Take Helena, California. There are two of them: Helena and St. Helena. So to illustrate the problem here, let's
relocate Spidey to the west coast. That way, when the computer goes to parse
20 Ingram St. Helena,
California, it has no way of knowing if it's Ingram St. in Helena, California, or if it's Ingram whatever
in St. Helena, California. That leaves the computer to try to determine intent, and hope for the best. This is a
problem inherent in using regular expressions (aka: regex) for parsing addresses.
Now as hard and as complicated as that is, it still has value. Going on the presumption that the parser accurately estimated the intent of the entry, it can then run it through a secondary process, as done in industries like address verification/validation. But more on that later.
So if you're looking to have your address broken down and identified, you're looking for parsing. It's a complicated method, but it has its payoffs.

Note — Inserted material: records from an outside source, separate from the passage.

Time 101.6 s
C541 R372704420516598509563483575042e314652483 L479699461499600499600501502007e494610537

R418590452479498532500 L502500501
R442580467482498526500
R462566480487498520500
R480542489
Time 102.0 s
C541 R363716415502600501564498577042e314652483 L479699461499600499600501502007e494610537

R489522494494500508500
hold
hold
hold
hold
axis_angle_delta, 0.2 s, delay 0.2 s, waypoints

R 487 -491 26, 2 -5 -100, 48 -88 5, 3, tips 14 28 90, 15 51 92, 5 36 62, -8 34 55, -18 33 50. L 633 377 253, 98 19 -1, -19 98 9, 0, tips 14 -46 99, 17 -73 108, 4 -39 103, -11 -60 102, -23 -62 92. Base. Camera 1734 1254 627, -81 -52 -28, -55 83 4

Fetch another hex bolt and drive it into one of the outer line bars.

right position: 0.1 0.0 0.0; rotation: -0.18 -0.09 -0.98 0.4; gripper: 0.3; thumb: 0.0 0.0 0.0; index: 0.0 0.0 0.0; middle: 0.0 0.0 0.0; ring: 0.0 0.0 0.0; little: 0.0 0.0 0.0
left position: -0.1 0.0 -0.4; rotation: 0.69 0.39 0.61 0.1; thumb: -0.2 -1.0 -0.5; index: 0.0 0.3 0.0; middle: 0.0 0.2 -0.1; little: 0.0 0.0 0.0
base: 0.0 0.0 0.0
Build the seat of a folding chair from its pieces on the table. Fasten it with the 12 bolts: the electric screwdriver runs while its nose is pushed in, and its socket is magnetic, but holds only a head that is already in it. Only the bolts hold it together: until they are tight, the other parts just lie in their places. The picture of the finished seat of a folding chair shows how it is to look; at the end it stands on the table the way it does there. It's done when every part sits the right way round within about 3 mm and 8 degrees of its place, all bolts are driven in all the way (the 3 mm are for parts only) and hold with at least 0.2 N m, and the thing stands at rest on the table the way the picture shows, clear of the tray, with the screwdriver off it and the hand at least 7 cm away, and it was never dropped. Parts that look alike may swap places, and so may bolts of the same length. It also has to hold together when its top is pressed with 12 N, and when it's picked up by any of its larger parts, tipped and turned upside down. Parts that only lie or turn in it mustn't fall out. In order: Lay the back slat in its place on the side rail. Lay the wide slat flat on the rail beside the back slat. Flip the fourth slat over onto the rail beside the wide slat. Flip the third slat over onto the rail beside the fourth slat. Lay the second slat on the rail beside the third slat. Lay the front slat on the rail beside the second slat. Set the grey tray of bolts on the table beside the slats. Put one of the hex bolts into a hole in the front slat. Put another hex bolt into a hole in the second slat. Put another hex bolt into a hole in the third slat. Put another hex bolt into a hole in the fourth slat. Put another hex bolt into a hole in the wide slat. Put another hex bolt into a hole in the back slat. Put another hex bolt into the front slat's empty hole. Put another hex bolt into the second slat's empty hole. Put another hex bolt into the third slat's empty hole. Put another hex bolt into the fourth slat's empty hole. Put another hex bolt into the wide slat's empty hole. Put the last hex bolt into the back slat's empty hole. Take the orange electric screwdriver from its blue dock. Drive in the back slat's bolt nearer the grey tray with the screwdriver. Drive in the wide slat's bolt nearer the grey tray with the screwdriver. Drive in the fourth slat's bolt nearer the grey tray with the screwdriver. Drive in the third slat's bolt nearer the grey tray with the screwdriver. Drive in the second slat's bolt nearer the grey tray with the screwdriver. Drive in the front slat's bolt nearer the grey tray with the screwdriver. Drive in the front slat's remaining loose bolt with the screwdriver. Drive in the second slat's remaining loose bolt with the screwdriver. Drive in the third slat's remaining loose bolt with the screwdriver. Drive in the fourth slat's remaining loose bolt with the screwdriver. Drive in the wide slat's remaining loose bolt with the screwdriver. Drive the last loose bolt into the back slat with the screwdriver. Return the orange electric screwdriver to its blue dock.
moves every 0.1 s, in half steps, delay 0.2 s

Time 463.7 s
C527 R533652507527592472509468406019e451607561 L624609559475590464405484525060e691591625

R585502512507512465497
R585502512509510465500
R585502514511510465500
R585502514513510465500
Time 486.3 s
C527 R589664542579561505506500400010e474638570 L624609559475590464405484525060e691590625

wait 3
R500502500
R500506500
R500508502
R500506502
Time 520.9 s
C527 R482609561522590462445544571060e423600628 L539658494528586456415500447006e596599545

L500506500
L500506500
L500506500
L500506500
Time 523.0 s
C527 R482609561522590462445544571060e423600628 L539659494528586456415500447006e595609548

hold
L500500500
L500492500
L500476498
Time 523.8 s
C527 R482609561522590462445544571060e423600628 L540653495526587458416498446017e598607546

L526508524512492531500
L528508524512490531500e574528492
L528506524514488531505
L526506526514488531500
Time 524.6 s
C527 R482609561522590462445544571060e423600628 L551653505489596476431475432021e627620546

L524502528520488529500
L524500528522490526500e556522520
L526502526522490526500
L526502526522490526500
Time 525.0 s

Standardization is when an address is reformatted to match the standards set by the USPS so it can be processed by them. When run through a standardizing program, addresses will be "cleaned up;" commas will be added between city and state if they're missing, words like "street" and "boulevard" will be abbreviated properly, words will be capitalized in keeping with the USPS system, and so on. In short, it's the process of making an address look like it was written by the postman himself.
Standardizing doesn't break anything down into components. Nothing is labeled or categorized by the end of the process. The word "street" is recognized because it's the word "street," not because of it's position in the syntax of the address.
So if you're looking to shape up that address list so it looks more professional, you're looking for standardization.
The ultimate form of "address scrubbing" is address validation (also known as address verification). Validation runs an address through a string of processes, and does at least three things: it parses the address, it standardizes the address, and it validates it. The validation part means that an address is compared against an authoritative database and checked to see if it is real.
An address currently receiving mail from the postal system will be returned by our system as valid, and is a real address. Addresses that, for whatever reason, do not currently receive mail are marked as invalid. That doesn't necessarily mean that the address is fictional; it just means that it's not currently in the system. An invalid address may or may not be real; a valid address is real for sure.
An address has to be standardized before being compared to the system, and the system has the addresses already broken down into parts. So, as part of the validation process, the address will be standardized, then compared, then returned with components accurately labeled.
Some validation providers do parsing in-house, so that even if an address fails to validate they can return its components to you and indicate which part failed the test. Not every provider does this, and even those who do can't guarantee 100% accuracy, due to the nature of parsing. It's simply not a foolproof system. Whether or not the parsing is done in-house, they can still standardize the address.
Open Source Address Validation
Validation requires access to an authoritative database, and the owners of that data (at least in the US) don't want their stuff strewn across the internet. So for US addresses, there is no truly open source solution for validation.
We hope this article has done its job and clarified some of the details that might be obfuscating your search for whichever of the above services you need. Along those lines, we would be remiss if we did not mention how we provide a significant amount of free address validation (which, as mentioned, includes the parsing/standardizing part), and the stuff you pay for is so reliable and lightning fast it merits the price.
The information delivered in this article was probably overkill, but a wise woman once told us that "nuking it from orbit is the only way to be sure."
We're pretty sure we're not taking that advice out of context.
In any case, good luck and happy hunting.